This combination of quietness and cheerfulness would make for a priceless tool to live our lives today. We talk all the time, and we get upset all the time, and we just end up going around in circles and nothing ever changes. Of course, this shows our lack of prayer and our lack of trust in God. We need to take a hard look at how much we talk and also how much we watch and listen to a lot of nonsense out there, and we must ask the Lord to give us the love of quiet, so that we can hear that still, small voice that Prophet Elias heard on Mount Horeb.

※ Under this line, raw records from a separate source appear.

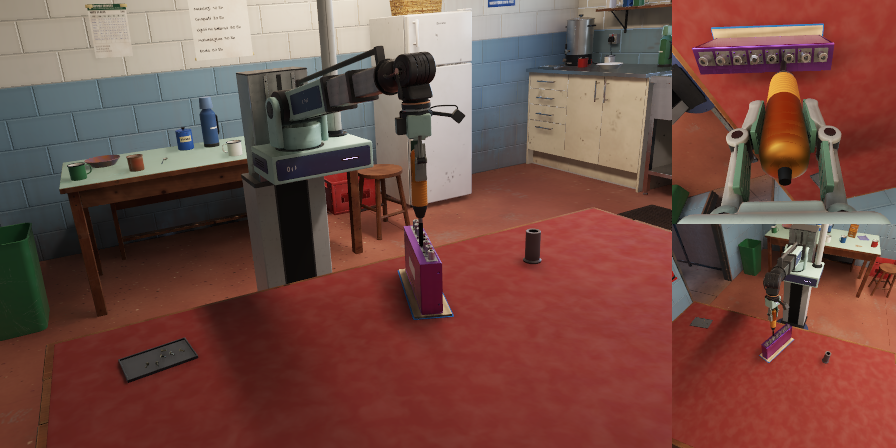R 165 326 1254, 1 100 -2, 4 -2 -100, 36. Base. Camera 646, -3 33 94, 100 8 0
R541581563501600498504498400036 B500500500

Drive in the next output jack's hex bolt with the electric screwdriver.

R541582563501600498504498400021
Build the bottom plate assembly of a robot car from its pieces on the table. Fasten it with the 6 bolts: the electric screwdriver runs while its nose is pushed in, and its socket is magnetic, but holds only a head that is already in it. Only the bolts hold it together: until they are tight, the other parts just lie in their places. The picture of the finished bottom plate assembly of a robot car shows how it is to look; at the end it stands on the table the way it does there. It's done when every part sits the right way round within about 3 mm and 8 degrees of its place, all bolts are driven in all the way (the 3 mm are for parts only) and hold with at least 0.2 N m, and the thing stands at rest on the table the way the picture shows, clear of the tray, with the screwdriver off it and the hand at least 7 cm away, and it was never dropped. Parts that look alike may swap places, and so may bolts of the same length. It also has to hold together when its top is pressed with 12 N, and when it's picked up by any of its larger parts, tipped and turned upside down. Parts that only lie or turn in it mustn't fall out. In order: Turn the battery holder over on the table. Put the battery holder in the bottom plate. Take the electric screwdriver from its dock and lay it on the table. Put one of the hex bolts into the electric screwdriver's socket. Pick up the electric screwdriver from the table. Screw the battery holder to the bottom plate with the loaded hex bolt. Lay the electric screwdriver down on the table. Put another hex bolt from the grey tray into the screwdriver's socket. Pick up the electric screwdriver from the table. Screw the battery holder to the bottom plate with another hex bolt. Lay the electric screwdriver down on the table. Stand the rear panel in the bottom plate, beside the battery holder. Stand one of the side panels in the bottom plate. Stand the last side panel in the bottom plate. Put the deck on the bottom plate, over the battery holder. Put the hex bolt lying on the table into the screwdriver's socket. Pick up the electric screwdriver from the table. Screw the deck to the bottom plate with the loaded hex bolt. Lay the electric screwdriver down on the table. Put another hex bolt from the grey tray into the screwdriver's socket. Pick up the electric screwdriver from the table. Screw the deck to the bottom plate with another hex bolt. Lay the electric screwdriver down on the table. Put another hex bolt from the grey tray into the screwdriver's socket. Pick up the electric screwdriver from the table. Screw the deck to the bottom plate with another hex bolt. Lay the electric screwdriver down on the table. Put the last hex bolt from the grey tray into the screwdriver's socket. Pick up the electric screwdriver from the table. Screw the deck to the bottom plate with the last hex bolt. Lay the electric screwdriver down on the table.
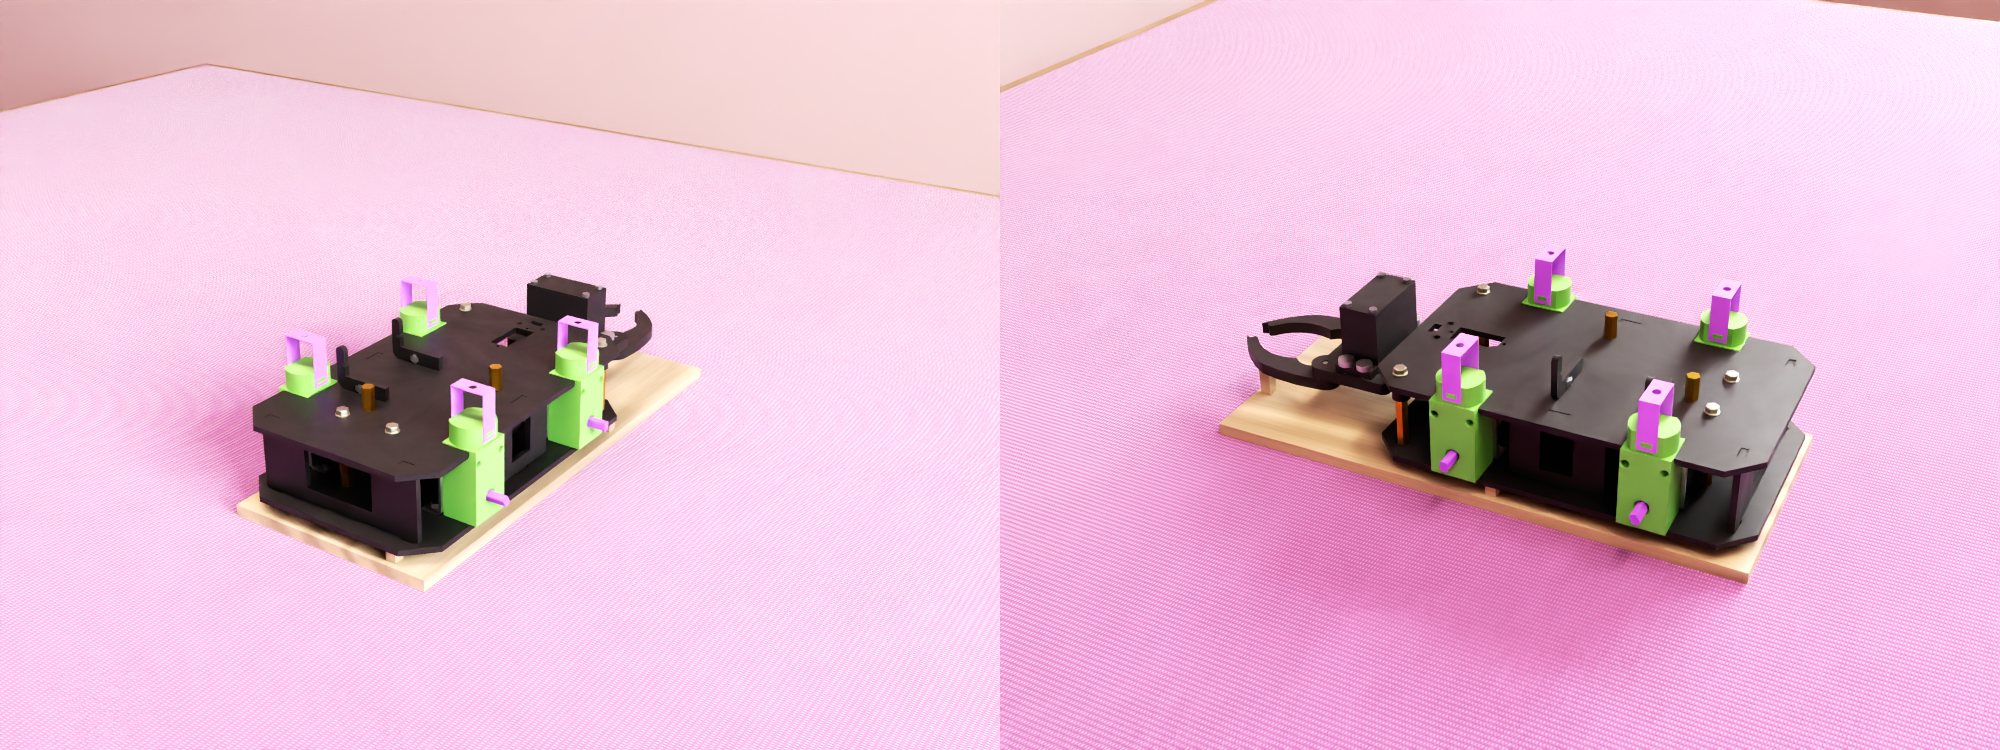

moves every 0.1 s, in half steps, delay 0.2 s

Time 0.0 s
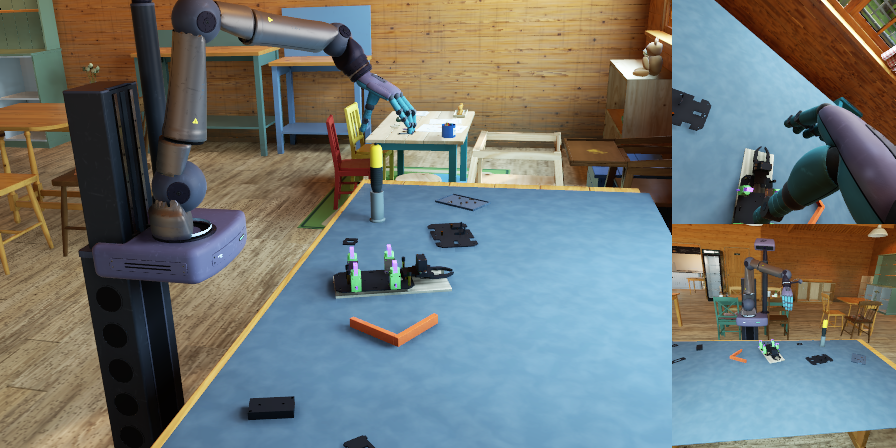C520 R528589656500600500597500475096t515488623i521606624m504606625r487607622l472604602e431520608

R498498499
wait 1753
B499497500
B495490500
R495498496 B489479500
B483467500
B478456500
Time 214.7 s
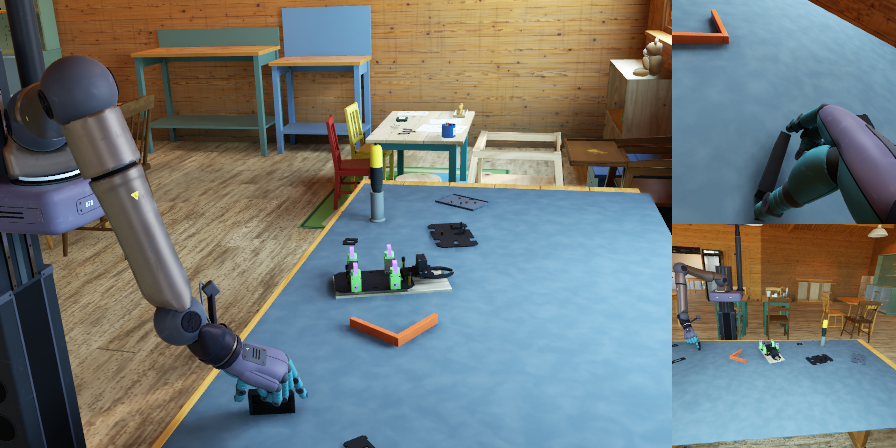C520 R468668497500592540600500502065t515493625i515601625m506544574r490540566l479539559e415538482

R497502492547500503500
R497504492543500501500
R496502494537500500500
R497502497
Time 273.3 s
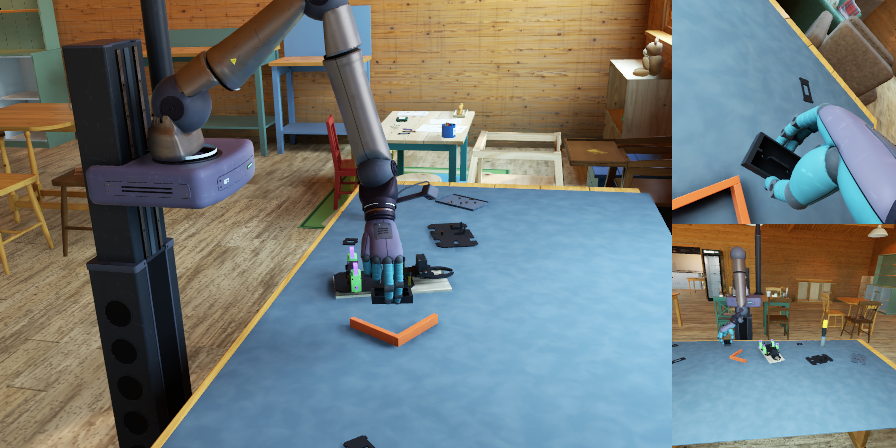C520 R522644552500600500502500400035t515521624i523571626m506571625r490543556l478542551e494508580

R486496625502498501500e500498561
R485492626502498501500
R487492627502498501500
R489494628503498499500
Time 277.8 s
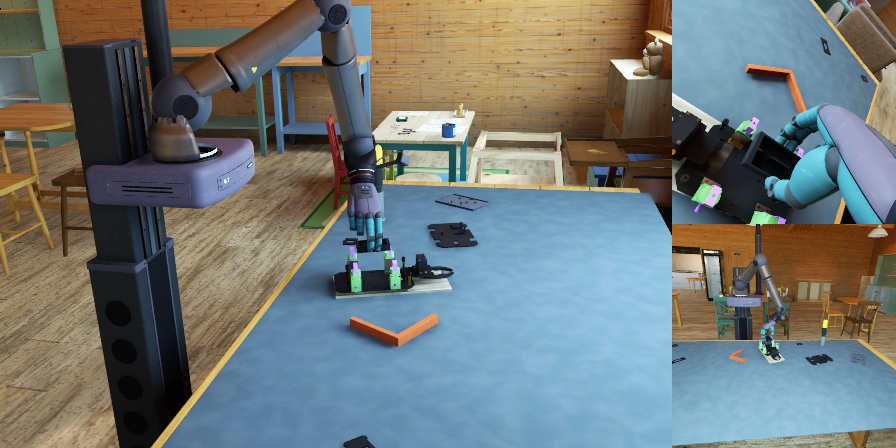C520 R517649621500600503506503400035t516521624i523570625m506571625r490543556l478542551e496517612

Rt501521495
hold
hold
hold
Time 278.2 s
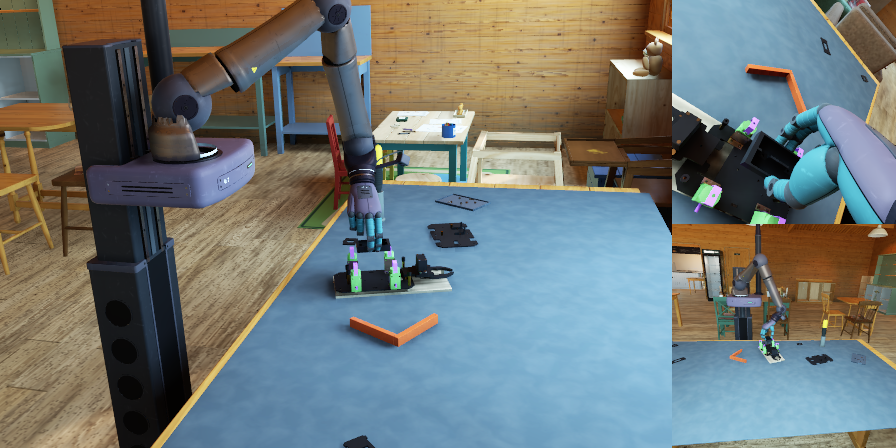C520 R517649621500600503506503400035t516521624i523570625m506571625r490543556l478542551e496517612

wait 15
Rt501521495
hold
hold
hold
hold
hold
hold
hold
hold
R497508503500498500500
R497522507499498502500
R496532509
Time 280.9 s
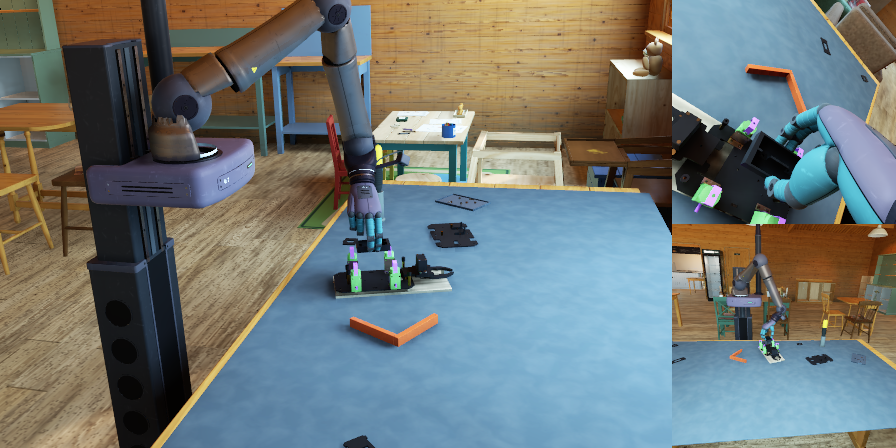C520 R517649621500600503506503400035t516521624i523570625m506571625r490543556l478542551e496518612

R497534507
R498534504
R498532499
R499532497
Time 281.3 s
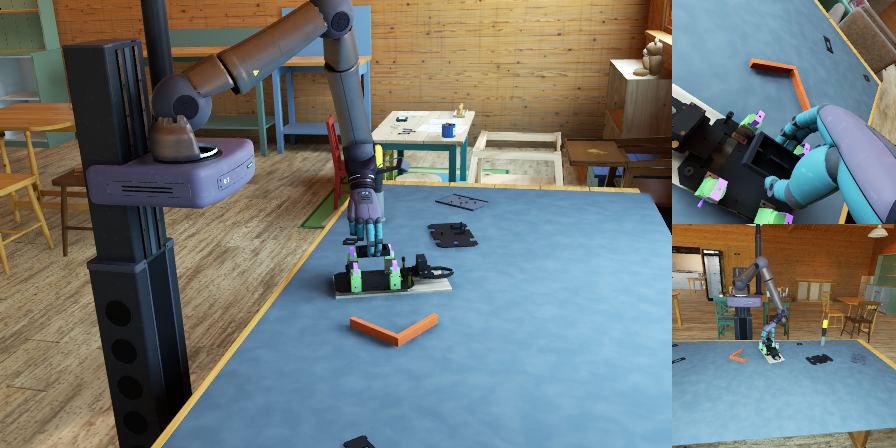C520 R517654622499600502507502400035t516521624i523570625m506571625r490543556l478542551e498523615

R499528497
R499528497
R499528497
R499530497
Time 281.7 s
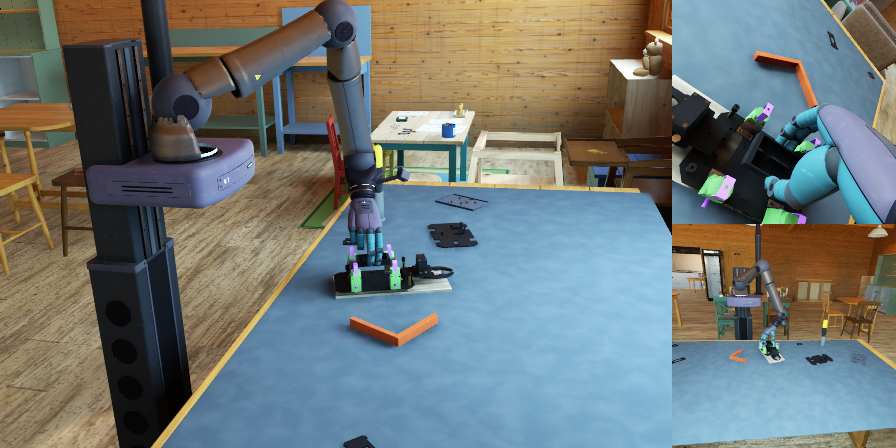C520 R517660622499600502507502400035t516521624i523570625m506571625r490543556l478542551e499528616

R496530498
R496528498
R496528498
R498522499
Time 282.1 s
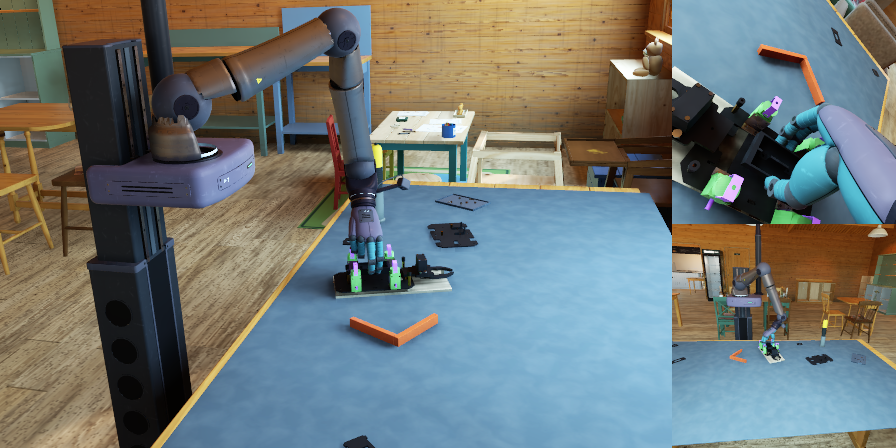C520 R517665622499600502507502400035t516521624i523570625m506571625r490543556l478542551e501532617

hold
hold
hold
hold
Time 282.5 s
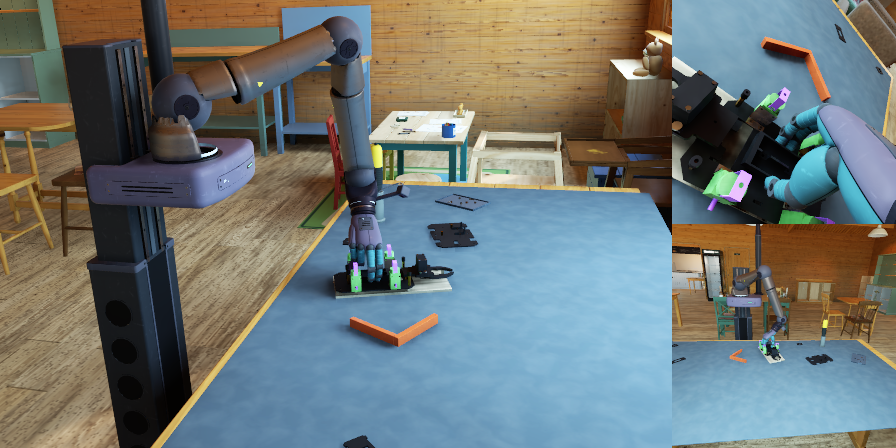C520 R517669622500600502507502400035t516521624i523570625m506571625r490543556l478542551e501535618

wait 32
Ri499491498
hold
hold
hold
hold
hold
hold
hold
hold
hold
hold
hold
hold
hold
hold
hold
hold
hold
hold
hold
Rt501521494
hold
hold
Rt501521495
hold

Also, I’d like to point out that quiet is not only needed for prayer, as well as for wise and practical living; it is also an absolute pre-condition for the intellectual life. As we know from his biography – and this is pretty certain, unlike some other things in that book – Eugene Rose was a very serious scholar for years before he became Orthodox, and he took the quietness, steadiness, soberness, and real discipline of a true scholar into his Orthodox and monastic years, which gave him the needed tools to understand what he did and to write the way he did. Today we need genuine Orthodox intellectuals more than ever, and we need to encourage our young men who have the needed intellectual gifts to pursue scholarship as a holy vocation, a way of life, not just a dilettantish or mercenary occupation. One reason that people found Fr. Seraphim, in person or simply as someone they read about, charming and fascinating – though he obviously made no effort to be either! – was that he was a throwback to an earlier time, and he portrayed the image of the monk-scholar, the ascetic intellectual, in the tradition of old Christian Europe. We need to revive that tradition amongst ourselves, both for married and monastic men who want to pursue the intellectual life.
(In our own Church here in North America, we have begun an extremely important effort, in the form of the St. John of Damascus Orthodox Educational Initiative, to educate our Orthodox young people. We pray that at least one, if not several, Orthodox true scholars will emerge from our humble efforts!).
Deeply Study History
Earlier in our Survival Course, we did a series of talks on Fr. Seraphim’s study of Nihilism, which was the only completed and published section of a much longer work he had intended to write in the early 1960s, which he intended to title The Kingdom of God and the Kingdom of Man. He was preparing to write this magnum opus on the basis of studying hundreds of books and articles, and he was struggling to synthesize his knowledge in the light of an Orthodox understanding of history, to produce an Orthodox meta-history of the modern world. Though the finished product never emerged, the notes he prepared over a period of years bore fruit not only in the short finished work Nihilism, but also in his own Orthodox Survival Course lectures and, in general, in the entire viewpoint, the lens through which he saw the signs of the times and how he would write about them in all of his books and articles.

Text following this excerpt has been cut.